Yesterday, we discovered that Guccifer 2.0, Roger Stone’s online pen pal, is actually a Russian agent. Trump’s initial refusal to say — even through his spokeswoman — that Russia is clearly responsible for the release of a nerve agent in a country which is one of our closest allies was simply staggering. As is his continued refusal to confront seriously the threat Putin clearly poses to democratic elections in the West. The extraordinary leak of the warning from his national security team not to congratulate Putin during the recent call is yet another sign, it seems to me, that even those working closest to the president want to alert the world about the threat to our national security that is coming from the Oval Office itself.
Part of me, of course, has long worried and hoped that my assessment of Trump as truly the tyrant of Plato’s imagination is melodramatic overkill. I’m given to excitability, even catastrophism. I’ve been wrong before. And there are many ways in which American life still seems the same. Political tribalism didn’t begin with Trump; neither did the appeal of populist authoritarianism, or the celebrification of politics. We still hold elections — even if the president asserts that they are all rigged against him. In November, we have a chance to use the ballot box to save this country, and there are some signs that a wave is building. The courts still have some independence and feistiness; the media is still free, if now accompanied by a full-bore state propaganda channel.

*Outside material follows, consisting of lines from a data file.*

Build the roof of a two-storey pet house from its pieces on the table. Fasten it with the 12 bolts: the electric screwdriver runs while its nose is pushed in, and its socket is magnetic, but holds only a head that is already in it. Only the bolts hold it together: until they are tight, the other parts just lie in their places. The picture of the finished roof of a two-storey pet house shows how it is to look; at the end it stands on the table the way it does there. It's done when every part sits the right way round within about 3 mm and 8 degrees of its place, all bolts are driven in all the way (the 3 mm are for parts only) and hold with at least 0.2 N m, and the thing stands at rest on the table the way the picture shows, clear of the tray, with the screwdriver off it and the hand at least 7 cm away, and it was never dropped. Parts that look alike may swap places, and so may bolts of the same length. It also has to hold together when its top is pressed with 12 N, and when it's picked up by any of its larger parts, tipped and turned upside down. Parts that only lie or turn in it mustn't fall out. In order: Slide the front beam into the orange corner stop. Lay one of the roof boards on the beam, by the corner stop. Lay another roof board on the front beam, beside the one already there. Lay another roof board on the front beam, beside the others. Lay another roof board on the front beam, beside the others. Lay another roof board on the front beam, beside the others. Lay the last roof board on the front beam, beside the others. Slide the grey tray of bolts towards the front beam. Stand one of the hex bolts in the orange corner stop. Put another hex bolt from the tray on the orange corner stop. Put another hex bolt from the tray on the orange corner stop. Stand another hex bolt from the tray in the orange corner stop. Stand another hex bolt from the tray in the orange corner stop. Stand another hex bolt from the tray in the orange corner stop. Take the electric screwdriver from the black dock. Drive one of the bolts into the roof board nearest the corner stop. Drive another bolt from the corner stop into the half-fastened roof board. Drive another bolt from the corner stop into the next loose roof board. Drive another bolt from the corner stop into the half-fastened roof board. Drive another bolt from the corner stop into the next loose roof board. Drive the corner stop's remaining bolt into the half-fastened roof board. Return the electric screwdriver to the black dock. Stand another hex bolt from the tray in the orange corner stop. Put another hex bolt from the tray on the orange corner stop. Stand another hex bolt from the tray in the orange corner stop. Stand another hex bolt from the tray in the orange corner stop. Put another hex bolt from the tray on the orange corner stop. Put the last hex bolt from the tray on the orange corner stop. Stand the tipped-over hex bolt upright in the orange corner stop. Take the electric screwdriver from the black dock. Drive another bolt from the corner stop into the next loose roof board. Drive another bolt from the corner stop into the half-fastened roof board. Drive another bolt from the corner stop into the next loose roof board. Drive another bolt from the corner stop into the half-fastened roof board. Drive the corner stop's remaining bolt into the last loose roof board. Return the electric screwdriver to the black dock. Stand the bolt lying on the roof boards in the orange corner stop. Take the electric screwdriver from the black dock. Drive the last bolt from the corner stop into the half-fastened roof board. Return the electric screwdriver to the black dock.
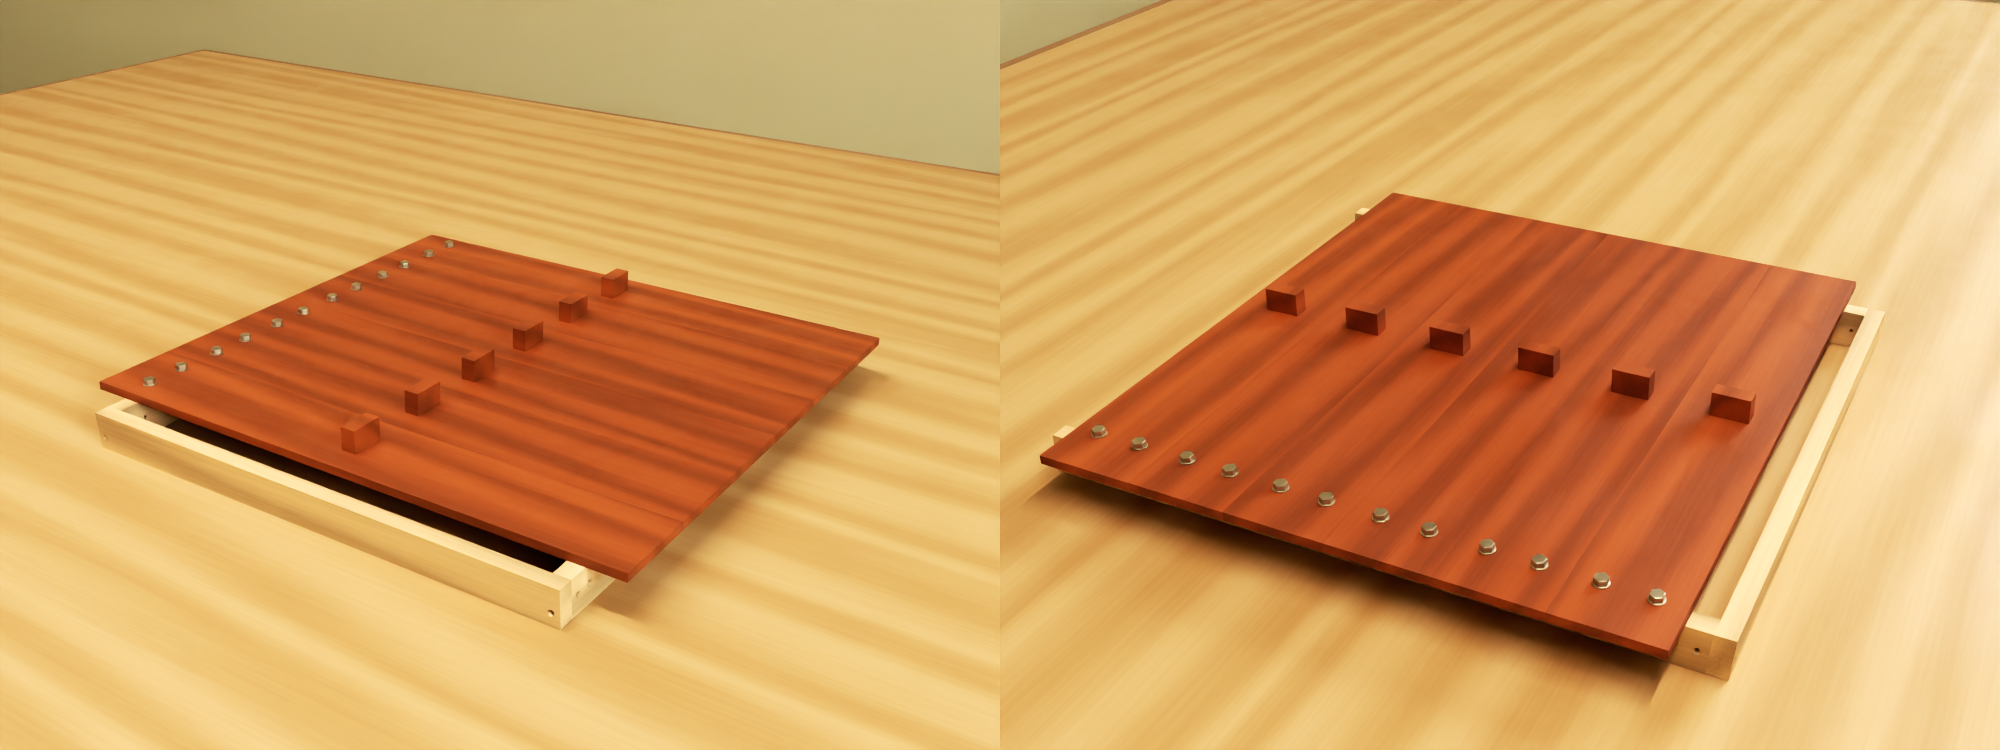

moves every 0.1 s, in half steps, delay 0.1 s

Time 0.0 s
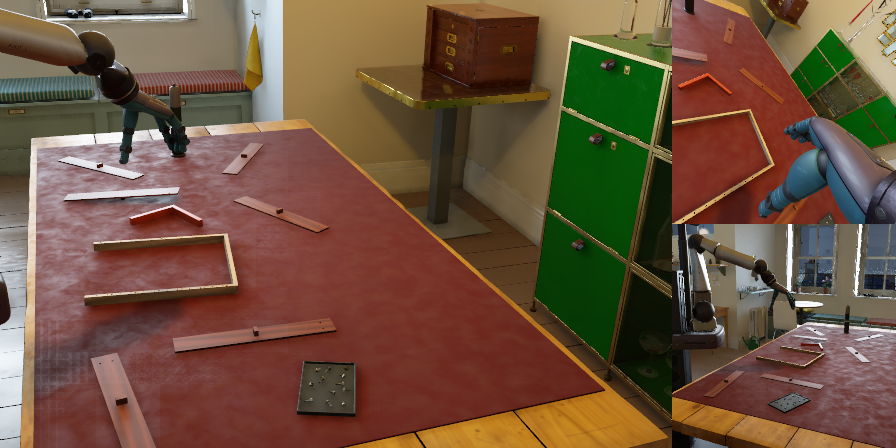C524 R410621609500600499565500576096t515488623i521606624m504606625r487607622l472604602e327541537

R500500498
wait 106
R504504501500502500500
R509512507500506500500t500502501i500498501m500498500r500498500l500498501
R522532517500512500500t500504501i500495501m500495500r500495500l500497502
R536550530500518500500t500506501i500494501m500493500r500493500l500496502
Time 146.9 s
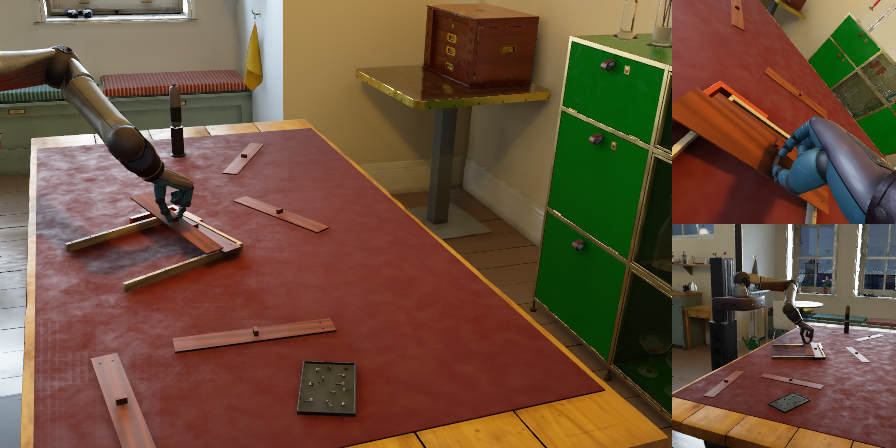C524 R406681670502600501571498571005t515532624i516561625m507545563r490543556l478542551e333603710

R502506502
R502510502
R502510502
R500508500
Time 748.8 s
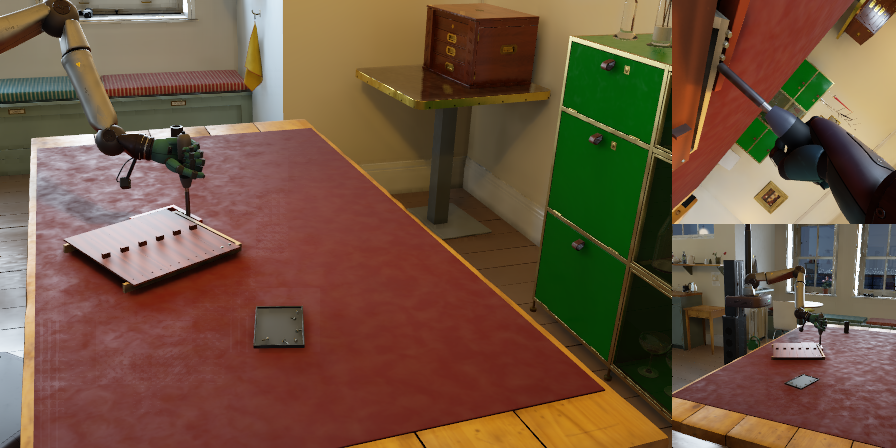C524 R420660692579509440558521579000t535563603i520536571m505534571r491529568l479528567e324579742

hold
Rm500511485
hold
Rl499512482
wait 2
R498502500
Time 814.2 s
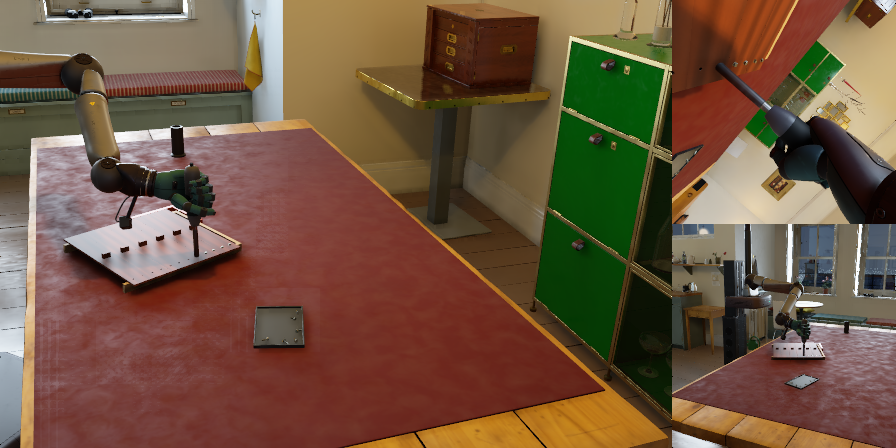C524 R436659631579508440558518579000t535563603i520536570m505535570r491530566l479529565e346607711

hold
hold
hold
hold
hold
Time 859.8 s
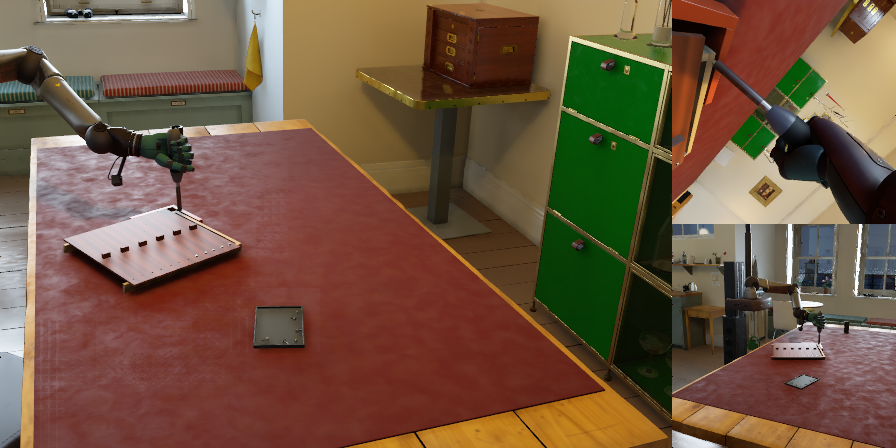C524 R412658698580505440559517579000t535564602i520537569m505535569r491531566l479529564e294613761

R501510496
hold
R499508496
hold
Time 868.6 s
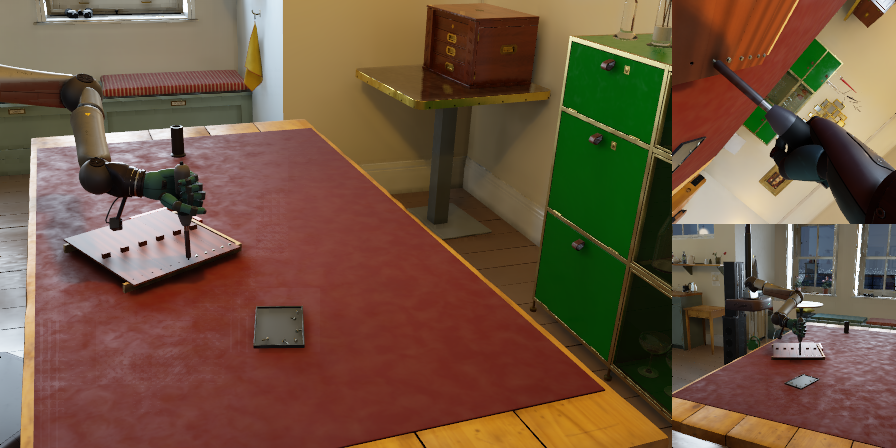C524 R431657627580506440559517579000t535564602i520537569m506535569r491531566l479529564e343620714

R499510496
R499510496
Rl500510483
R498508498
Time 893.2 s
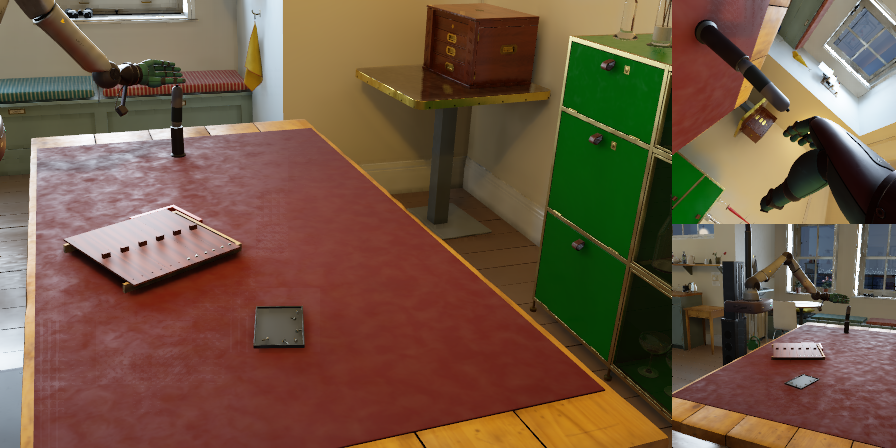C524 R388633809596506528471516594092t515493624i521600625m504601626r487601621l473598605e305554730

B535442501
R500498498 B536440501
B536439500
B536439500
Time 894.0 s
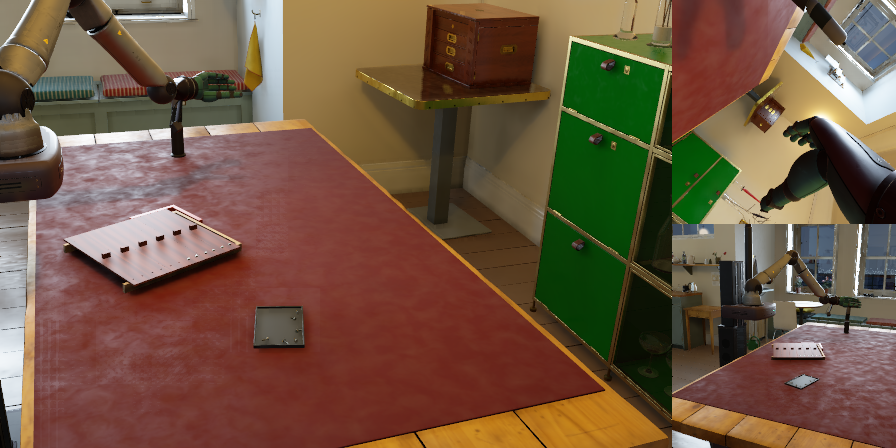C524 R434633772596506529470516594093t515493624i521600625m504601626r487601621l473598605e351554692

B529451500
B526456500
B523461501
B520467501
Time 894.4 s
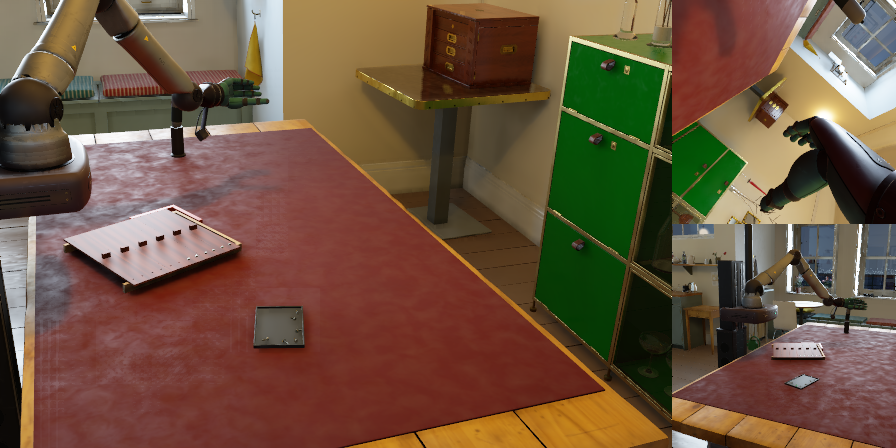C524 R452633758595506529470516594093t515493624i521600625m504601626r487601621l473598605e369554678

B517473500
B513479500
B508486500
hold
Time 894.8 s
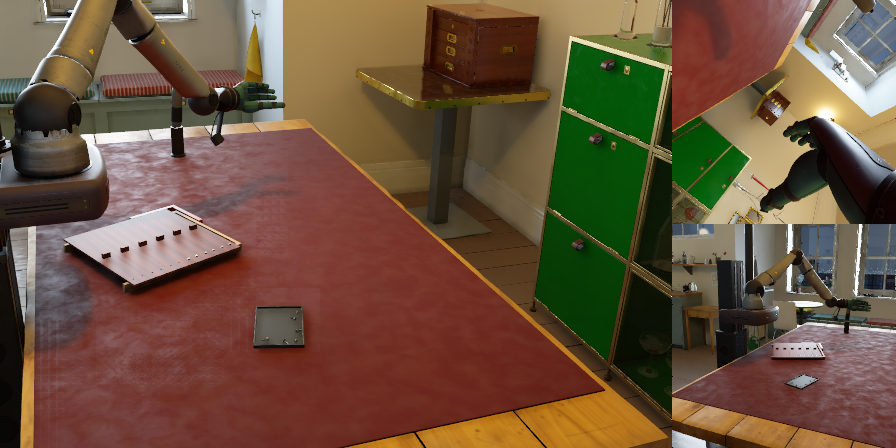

But I worry that the more Trump is opposed and even cornered — especially if he loses the House this fall — the more dangerous he will become. If Mueller really does have the goods, and if the Democrats storm back into congressional power, then Trump may well lash out to protect himself at all costs. We know he has no concern for the collateral damage his self-advancement has long caused in his private and public life. We know he has contempt for and boundless ignorance of liberal democracy. We know he is capable of anything — of immense cruelty and callousness, of petty revenge and reckless rhetoric, of sudden impulses and a quick temper. We also know he is commander-in-chief, who may soon need the greatest distraction of all.
War is coming. And there will be nothing and no one to stop him.